Ad klachtonderdeel c)

4.4    Verweerster betwist dat zij procedure op procedure is gestart. Na de beschikking van de rechtbank van 25 januari 2017 heeft zij tweemaal een kort geding aanhangig moeten maken om uitvoering van deze beschikking te krijgen. Dat was in het belang van haar cliënt noodzakelijk.

In verband met het verzet:

4.5    Verweerster heeft ter zitting gesteld dat het verzet van klaagster ongegrond dient te worden geoordeeld, aangezien de voorzitter in de voorzittersbeslissing een juiste beslissing heeft genomen.

5    BEOORDELING

5.1    De raad is, op basis van de stukken en het verhandelde ter zitting, van oordeel dat het verzet gegrond dient te worden geoordeeld. Het is vaste jurisprudentie van het Hof van Discipline dat in familierechtelijke kwesties een advocaat er tegen zal moeten waken dat   zeker als er belangen van een minderjarig kind in het spel zijn - de verhoudingen tussen partijen escaleren. Dan mag van een advocaat een zekere terughoudendheid worden verwacht in het doen van uitlatingen die de wederpartij naar redelijke verwachting als kwetsend zal ervaren, alsmede in het entameren van procedures. Dit is bij uitstek het geval als de strijdende partijen gezamenlijk met het ouderlijk gezag over een minderjarig kind zijn belast. Eerder dan in andere geschillen is het in dergelijke geschillen denkbaar dat een advocaat (nog) niet mag overgaan tot het entameren van een procedure voor zijn cliënt.
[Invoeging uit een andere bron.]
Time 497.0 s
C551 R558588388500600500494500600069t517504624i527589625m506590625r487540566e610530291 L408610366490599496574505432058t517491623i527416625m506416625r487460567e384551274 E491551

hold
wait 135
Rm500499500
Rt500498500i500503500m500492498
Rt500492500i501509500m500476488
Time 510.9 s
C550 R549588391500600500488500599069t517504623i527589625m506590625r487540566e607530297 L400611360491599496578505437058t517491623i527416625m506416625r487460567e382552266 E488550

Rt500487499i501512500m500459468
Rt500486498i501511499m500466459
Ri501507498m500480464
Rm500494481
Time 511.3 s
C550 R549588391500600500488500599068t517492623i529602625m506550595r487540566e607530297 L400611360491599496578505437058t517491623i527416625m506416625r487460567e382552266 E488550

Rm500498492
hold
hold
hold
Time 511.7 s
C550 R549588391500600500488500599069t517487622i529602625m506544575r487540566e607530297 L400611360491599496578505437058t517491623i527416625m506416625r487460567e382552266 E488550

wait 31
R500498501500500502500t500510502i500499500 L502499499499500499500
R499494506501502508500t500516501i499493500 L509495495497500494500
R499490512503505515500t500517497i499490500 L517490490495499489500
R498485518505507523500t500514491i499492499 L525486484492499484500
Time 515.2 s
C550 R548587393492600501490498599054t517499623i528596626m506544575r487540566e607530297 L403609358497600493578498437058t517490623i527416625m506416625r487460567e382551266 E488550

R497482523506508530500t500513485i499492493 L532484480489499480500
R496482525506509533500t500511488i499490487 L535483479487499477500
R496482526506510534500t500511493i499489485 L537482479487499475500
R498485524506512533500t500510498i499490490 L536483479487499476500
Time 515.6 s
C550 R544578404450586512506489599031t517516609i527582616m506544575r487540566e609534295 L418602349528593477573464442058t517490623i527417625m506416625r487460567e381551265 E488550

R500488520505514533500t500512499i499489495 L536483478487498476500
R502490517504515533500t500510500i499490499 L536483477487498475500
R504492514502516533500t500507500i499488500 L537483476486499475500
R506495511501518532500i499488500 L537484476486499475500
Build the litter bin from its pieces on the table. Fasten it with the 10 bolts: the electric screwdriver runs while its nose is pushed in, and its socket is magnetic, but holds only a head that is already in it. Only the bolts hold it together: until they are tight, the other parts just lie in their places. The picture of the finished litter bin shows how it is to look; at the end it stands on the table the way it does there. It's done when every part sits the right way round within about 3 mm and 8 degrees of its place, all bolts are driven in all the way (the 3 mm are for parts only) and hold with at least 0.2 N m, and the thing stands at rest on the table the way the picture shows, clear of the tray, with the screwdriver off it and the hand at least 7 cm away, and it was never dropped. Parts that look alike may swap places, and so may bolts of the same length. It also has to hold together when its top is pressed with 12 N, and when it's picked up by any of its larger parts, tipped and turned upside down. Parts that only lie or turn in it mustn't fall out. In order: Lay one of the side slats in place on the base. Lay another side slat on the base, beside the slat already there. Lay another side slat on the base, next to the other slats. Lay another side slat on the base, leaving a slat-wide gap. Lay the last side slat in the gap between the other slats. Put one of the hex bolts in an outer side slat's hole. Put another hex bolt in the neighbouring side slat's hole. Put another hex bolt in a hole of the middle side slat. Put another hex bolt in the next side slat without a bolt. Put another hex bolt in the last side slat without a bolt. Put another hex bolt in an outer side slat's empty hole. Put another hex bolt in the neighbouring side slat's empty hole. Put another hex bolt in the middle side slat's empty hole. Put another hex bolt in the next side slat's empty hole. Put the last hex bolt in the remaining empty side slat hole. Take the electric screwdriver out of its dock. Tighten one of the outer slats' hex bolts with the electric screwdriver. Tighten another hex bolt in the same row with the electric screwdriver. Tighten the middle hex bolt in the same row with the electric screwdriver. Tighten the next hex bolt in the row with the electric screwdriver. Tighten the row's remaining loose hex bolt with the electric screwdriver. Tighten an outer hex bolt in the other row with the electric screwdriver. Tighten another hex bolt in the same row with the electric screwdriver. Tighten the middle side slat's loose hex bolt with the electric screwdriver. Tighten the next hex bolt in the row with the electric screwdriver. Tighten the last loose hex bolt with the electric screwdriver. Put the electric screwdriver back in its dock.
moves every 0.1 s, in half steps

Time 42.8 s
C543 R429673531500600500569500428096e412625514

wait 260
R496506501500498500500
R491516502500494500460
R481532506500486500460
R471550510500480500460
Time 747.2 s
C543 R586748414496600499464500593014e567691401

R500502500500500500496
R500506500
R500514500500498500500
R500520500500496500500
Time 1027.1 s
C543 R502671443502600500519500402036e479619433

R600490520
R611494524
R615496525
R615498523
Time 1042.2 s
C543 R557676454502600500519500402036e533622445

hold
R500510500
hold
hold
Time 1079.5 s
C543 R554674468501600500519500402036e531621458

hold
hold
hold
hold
5.2    Klaagster stelt naar het oordeel van de raad terecht dat de voorzitter onvoldoende acht heeft geslagen op het feit of verweerster in het geschil van haar cliënt met klaagster mogelijk escalerend is opgetreden, althans uit de motivering van de beslissing blijkt niet dat het gestelde feit in de overwegingen betrokken is. De geldt voor de wijze waarop verweerster zich heeft uitgelaten in de diverse procedures en met name in haar uitspraken op gedragswetenschappelijk terrein als voor het feit dat verweerster procedure op procedure heeft gestart. Daarom kan niet kan worden uitgesloten dat verweerder daarmee heeft gehandeld zoals dat een behoorlijk advocaat niet betaamt.

5.3    Nu het verzet gegrond is verklaard maar de klacht verder niet inhoudelijk tijdens de zitting van 8 februari 2019 is besproken, ziet de raad aanleiding om de klachtzaak voor verdere behandeling van de klacht te verwijzen naar de zitting van de raad van 22 maart 2019.

5.4    De raad houdt iedere verdere beslissing aan.

BESLISSING

De raad van discipline:

-    verklaart het verzet gegrond.

-     bepaalt dat de behandeling van de klacht voortgezet wordt op de zitting van 22 maart 2019 in het gerechtsgebouw te Zwolle, waarvoor partijen op korte termijn de definitieve oproepingsbrief zullen ontvangen;

-    houdt iedere verdere beslissing aan.

Aldus gewezen door mr. A.H.M. Dölle, voorzitter, mrs. M.L.C.M. van Kalmthout, F. Klemann, P.S. van Zandbergen, M.J.J.M. van Roosmalen, leden, bijgestaan door mr. J.M.G. Kuin-van den Akker als griffier en uitgesproken in het openbaar op 6 maart 2019.